Kumar Narendra, Mohanty Debasisa
National Institute of Immunology, Aruna Asaf Ali Marg, New Delhi 110067, India.
Mol Biosyst. 2010 Dec;6(12):2508-20. doi: 10.1039/c0mb00013b. Epub 2010 Oct 18.
Identification of MHC binding peptides is essential for understanding the molecular mechanism of immune response. However, most of the prediction methods use motifs/profiles derived from experimental peptide binding data for specific MHC alleles, thus limiting their applicability only to those alleles for which such data is available. In this work we have developed a structure-based method which does not require experimental peptide binding data for training. Our method models MHC-peptide complexes using crystal structures of 170 MHC-peptide complexes and evaluates the binding energies using two well known residue based statistical pair potentials, namely Betancourt-Thirumalai (BT) and Miyazawa-Jernigan (MJ) matrices. Extensive benchmarking of prediction accuracy on a data set of 1654 epitopes from class I and class II alleles available in the SYFPEITHI database indicate that BT pair-potential can predict more than 60% of the known binders in case of 14 MHC alleles with AUC values for ROC curves ranging from 0.6 to 0.9. Similar benchmarking on 29,522 class I and class II MHC binding peptides with known IC(50) values in the IEDB database showed AUC values higher than 0.6 for 10 class I alleles and 9 class II alleles in predictions involving classification of a peptide to be binder or non-binder. Comparison with recently available benchmarking studies indicated that, the prediction accuracy of our method for many of the class I and class II MHC alleles was comparable to the sequence based methods, even if it does not use any experimental data for training. It is also encouraging to note that the ranks of true binding peptides could further be improved, when high scoring peptides obtained from pair potential were re-ranked using all atom forcefield and MM/PBSA method.
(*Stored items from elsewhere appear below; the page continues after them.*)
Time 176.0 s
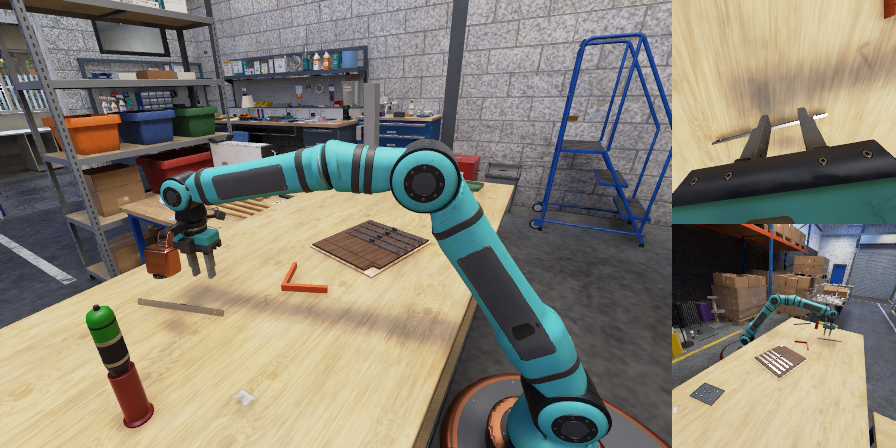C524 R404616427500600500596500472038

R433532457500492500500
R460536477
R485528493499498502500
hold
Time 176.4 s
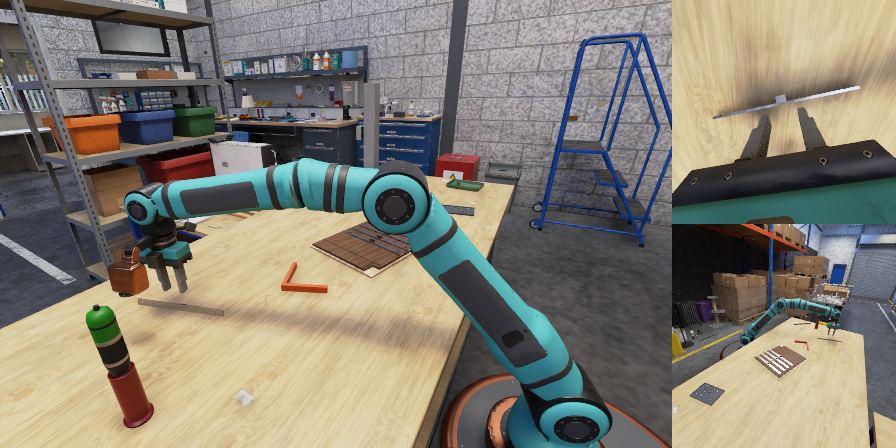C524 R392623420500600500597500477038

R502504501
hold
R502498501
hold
识别MHC结合肽对于理解免疫反应的分子机制至关重要。然而,大多数预测方法使用从特定MHC等位基因的实验性肽结合数据衍生而来的基序/轮廓,因此其适用性仅限于那些有此类数据的等位基因。在这项工作中,我们开发了一种基于结构的方法,该方法在训练时不需要实验性肽结合数据。我们的方法使用170个MHC-肽复合物的晶体结构对MHC-肽复合物进行建模,并使用两种著名的基于残基的统计对势,即贝当古-蒂鲁马莱(BT)矩阵和宫泽-杰尔尼根(MJ)矩阵来评估结合能。对SYFPEITHI数据库中1654个来自I类和II类等位基因的表位数据集进行的广泛预测准确性基准测试表明,对于14个MHC等位基因,BT对势可以预测超过60%的已知结合物,ROC曲线的AUC值范围为0.6至0.9。对IEDB数据库中29,522个具有已知IC(50)值的I类和II类MHC结合肽进行的类似基准测试表明,在涉及将肽分类为结合物或非结合物的预测中,10个I类等位基因和9个II类等位基因的AUC值高于0.6。与最近可用的基准测试研究相比表明,即使我们的方法在训练时不使用任何实验数据,其对许多I类和II类MHC等位基因的预测准确性与基于序列的方法相当。同样令人鼓舞的是,当使用全原子力场和MM/PBSA方法对从对势获得的高分肽进行重新排序时,真实结合肽的排名可以进一步提高。